Encrypt, Encrypt, Encrypt ... or Else ...
Could the Stratfor Catastrophe happen to you? Yes.March 20, 2012 By Denny Hatch
Imagine Henry Kissinger or Warren Buffett trying to pay his hotel bill at the Ritz in Moscow and being told by a desk clerk that his credit card was no good.
What's more, imagine how you would feel if it were your fault. That is the embarrassment facing newsletter publisher George Friedman.
Stratfor Global Intelligence is a highly respected daily newsletter devoted to world news, covert actions, military affairs, terrorism and intrigue. If you are an international news junkie, this is a must read.
Subscribers include high-powered and high profile folks in Fortune 500 companies, international finance, academia, governments, the military and the media.
The entire subscriber file was hacked, and the criminals started looting money from the accounts. The FBI alerted the issuers of nearly 100,000 credit cards of the account numbers that had been stolen, and presumably they were summarily canceled.
From CEO George Friedman's letter to his subscribers:
We knew our reputation would be damaged by the revelation, all the more so because we had not encrypted the credit card files. This was a failure on our part. As the founder and CEO of Stratfor, I take responsibility for this failure, which has created hardship for customers and friends, and I deeply regret that it took place. The failure originated in the rapid growth of the company. As it grew, the management team and administrative processes didn't grow with it. Again, I regret that this occurred and want to assure everyone that Stratfor is taking aggressive steps to deal with the problem and ensure that it doesn't happen again.
Read Friedman's entire letter and you'll discover a confession of incompetence by an academic Ph.D. that has no business running a business.
Overnight, Strafor Global Intelligence became an oxymoron.
The Stratfor Debacle Gets Worse
Hacking the customer file was just the start. The Anonymous Group hacked Stratfor's entire internal correspondence files—more than 5 million emails—from confidential sources all over the world and released them through Wikileaks.
- Computer assault and invasion are so pervasive that hackers are advertising their services.

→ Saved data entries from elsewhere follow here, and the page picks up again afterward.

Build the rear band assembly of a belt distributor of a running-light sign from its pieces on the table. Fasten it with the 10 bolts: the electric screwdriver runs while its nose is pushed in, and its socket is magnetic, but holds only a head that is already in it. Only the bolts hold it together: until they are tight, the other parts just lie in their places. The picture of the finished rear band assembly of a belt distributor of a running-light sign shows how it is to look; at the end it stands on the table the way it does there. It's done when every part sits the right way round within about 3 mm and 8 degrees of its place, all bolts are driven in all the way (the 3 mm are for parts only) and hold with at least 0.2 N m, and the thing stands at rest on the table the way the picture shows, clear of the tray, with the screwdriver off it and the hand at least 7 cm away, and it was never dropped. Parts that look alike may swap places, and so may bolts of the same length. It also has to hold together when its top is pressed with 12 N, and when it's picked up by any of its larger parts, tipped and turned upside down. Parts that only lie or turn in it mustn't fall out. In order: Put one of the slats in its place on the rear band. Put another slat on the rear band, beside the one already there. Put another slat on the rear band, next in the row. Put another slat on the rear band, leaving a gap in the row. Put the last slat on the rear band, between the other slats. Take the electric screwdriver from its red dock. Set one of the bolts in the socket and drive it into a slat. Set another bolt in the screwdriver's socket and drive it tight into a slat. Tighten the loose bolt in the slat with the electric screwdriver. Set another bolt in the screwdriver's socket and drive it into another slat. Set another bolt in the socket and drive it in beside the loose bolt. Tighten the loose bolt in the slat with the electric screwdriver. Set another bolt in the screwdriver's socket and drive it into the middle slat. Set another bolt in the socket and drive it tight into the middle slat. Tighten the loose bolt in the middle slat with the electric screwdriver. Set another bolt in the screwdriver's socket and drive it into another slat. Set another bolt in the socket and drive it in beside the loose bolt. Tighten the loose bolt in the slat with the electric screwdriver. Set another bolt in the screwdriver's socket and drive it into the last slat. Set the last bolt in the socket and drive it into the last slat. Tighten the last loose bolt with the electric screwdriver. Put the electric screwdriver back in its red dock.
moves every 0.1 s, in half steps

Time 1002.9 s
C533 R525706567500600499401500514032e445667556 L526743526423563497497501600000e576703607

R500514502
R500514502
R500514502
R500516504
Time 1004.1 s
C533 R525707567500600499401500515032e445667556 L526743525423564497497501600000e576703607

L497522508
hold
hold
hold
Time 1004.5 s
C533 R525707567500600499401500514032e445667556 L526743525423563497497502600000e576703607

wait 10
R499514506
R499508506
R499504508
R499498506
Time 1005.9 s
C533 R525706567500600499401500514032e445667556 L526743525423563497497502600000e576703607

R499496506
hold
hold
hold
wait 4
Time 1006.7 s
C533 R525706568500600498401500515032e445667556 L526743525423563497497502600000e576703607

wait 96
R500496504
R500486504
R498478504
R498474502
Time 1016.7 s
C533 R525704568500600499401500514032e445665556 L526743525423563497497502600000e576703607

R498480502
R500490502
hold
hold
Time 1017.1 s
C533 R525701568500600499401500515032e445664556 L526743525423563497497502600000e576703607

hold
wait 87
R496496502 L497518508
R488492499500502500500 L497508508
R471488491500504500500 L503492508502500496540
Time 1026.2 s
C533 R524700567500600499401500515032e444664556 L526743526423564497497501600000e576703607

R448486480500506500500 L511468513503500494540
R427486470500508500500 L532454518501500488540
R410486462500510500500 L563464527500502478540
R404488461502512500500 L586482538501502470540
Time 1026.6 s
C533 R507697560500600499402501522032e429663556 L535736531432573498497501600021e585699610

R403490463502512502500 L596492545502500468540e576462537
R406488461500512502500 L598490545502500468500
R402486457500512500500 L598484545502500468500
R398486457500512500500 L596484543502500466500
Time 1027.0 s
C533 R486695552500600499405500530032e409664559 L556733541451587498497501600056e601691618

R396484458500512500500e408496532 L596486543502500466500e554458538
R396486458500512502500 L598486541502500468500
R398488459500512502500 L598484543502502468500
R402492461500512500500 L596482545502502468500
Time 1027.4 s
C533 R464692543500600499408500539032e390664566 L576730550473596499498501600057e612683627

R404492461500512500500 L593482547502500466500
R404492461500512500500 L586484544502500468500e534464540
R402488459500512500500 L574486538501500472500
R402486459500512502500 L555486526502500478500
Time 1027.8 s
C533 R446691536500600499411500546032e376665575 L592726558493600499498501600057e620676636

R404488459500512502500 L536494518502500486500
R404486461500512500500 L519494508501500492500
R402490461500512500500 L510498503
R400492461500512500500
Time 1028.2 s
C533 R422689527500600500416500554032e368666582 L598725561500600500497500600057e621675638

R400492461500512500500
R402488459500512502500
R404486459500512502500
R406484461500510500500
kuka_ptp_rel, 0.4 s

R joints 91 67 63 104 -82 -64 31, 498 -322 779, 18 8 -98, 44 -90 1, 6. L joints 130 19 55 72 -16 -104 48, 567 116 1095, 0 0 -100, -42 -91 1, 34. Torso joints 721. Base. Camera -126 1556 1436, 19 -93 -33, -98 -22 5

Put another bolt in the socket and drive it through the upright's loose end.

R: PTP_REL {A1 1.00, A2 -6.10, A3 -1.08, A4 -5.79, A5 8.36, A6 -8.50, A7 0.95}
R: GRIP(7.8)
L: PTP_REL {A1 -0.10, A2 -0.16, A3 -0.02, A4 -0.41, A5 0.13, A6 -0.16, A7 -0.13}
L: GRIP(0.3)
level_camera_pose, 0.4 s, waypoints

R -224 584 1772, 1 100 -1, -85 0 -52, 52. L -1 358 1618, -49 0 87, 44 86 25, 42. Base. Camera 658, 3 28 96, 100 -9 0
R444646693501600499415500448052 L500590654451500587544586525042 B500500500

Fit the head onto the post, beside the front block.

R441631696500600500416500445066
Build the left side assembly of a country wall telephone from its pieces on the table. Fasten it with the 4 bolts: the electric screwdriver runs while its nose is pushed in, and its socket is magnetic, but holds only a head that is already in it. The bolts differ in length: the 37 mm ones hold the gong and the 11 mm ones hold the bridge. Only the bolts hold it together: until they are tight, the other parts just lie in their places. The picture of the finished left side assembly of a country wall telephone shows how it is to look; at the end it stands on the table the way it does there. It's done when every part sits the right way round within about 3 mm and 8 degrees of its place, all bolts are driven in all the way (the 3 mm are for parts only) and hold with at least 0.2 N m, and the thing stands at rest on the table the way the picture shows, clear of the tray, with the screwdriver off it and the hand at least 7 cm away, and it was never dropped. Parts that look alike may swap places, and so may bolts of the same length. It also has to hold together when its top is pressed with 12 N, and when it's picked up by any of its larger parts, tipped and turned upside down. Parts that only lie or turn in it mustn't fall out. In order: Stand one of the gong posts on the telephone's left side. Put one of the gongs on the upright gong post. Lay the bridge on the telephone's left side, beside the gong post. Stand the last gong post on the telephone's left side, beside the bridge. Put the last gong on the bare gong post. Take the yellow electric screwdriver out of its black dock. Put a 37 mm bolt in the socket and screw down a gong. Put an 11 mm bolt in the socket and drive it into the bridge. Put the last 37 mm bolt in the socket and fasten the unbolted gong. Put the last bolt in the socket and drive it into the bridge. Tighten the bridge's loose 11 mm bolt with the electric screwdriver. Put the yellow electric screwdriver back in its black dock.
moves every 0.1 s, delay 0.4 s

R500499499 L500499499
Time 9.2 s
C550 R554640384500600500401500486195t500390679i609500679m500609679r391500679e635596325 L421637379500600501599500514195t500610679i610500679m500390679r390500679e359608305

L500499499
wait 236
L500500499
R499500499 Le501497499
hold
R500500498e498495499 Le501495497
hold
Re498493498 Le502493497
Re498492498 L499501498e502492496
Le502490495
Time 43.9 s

- Smell a rat in your inbox? Google [subject line] scam and see what comes up.
- Or reply to the sender. If your email is bounced back as undeliverable, it's a scam.
- If you receive a strange email from a colleague, family member, friend or acquaintance-something that does not make sense—do not open any attachment. And do not reply. Instead, forward that message to the sender's email address with the question, "Did you send me this?" I never click on reply and send the message directly, because replies could go to the scammer who would then capture my name as a live responder.
- Never open an attachment from a stranger. If curious, email the sender and confirm the legitimacy.
- Before doing business with a company you do not know, Google [Company Name] reviews.
- I do not maintain an online address book anywhere in my Yahoo or AOL account.
- Encrypt all your customer data and corporate information that, if hacked, could 1) put you out of business or 2) put hundreds of others in business, which would put you out of business.
- Marketers that maintain personal information about their customers and prospects have fiduciary responsibility.
- Empty suits that allow IT people to play fast and loose with that trust can cause havoc with the reputation of the company and wreck people's lives.
- Hire a world-class hacker and see how long it takes to breach your data.